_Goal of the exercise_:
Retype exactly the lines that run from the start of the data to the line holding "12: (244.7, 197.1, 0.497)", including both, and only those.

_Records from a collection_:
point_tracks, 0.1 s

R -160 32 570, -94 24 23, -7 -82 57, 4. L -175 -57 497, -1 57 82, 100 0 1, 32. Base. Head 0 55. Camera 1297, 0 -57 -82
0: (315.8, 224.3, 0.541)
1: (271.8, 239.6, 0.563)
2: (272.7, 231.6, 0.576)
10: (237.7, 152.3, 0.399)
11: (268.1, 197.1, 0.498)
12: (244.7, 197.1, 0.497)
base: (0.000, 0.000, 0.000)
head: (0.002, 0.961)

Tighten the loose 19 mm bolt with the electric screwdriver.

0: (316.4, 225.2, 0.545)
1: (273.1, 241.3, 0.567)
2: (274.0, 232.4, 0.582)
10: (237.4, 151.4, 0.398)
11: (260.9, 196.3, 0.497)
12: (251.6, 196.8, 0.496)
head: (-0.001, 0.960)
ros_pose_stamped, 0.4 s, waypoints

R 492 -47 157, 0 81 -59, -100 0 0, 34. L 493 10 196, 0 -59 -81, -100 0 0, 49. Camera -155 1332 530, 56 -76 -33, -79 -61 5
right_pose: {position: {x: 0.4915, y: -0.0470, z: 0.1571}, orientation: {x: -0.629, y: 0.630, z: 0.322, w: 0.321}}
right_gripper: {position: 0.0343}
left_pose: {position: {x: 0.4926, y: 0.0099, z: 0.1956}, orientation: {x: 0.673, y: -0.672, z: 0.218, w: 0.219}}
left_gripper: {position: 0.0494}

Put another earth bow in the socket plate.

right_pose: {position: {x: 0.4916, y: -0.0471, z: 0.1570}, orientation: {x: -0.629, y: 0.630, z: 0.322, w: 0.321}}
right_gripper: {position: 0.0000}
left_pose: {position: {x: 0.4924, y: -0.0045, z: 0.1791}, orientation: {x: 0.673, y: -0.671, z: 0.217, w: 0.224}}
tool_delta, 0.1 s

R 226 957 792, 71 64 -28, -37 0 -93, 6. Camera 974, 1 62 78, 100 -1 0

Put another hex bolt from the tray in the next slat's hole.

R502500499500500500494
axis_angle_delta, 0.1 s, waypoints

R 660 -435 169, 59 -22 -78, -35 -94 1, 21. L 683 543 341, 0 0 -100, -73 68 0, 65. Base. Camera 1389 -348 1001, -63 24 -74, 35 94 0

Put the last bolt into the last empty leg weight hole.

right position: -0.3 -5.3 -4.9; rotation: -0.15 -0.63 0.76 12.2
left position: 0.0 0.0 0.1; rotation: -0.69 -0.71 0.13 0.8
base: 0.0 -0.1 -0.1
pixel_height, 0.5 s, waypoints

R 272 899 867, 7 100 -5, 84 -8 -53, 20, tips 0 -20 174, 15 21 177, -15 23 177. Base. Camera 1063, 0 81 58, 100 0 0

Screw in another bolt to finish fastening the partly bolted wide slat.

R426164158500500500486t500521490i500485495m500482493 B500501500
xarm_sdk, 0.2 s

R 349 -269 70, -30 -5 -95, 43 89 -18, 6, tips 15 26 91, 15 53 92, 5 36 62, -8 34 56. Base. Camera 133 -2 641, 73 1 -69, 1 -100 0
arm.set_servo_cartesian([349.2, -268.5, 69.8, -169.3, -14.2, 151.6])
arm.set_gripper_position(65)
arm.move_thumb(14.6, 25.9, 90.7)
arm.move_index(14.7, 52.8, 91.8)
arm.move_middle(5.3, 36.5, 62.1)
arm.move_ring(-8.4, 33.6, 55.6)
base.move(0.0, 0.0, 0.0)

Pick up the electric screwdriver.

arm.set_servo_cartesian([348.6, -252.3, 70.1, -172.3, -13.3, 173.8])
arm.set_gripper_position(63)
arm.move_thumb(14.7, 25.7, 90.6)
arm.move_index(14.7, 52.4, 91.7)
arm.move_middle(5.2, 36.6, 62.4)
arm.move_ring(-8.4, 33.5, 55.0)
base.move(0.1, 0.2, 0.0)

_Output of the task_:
point_tracks, 0.1 s

R -160 32 570, -94 24 23, -7 -82 57, 4. L -175 -57 497, -1 57 82, 100 0 1, 32. Base. Head 0 55. Camera 1297, 0 -57 -82
0: (315.8, 224.3, 0.541)
1: (271.8, 239.6, 0.563)
2: (272.7, 231.6, 0.576)
10: (237.7, 152.3, 0.399)
11: (268.1, 197.1, 0.498)
12: (244.7, 197.1, 0.497)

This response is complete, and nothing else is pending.